Competitive Enterprise Institute | 1899 L ST NW Floor 12, Washington, DC 20036 | Phone: 202-331-1010 | Fax: 202-331-0640
Thank you for the opportunity to comment on the Department of Energy’s (DOE) proposed rule, General Guidelines for Voluntary Greenhouse Gas Reporting, published December 5, 2003 in the Federal Register (Vol. 68, No. 234).
On behalf of the organizations listed above, we commend DOE for removing “transferable credits” from its plan to “enhance” the Voluntary Reporting of Greenhouse Gases Program (VRGGP), established under Section 1605(b) of the 1992 Energy Policy Act (EPAct).
As we have explained on previous occasions, transforming the VRGGP into an emission reductions credit program would be both illegal and unwise. It would be illegal because Section 1605(b) furnishes no authority to award regulatory offsets applicable to future emission reduction mandates; and unwise because a credit program would mobilize lobbying for energy rationing schemes such as the Kyoto Protocol, Senator Jim Jeffords’s (I-VT) Clean Power Act (S. 366), and the McCain-Lieberman Climate Stewardship Act (S. 139)—policies the Administration rightly opposes.

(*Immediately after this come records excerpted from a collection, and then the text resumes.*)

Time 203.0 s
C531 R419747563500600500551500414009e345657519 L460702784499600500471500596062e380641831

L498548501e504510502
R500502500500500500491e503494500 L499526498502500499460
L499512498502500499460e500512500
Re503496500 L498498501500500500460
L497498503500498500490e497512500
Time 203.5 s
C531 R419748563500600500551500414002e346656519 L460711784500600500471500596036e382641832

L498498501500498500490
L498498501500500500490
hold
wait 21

In the coming months, three interest groups will likely pressure DOE to reverse its decision and include credit provisions in the final rule. Those groups are: (1) corporations that expect to have large quantities of surplus credits to sell under a future Kyoto-style emissions cap-and-trade program, (2) environmental activists who correctly view credits as a strategy to build corporate support for cap-and-trade, and (3) agency officials whose power and prestige would increase dramatically if the VRGGP became the framework for a future energy rationing system. To help DOE resist such pressure, we want to explain, for the record, why DOE was correct to omit from its proposed rule any provisions for an early credit program.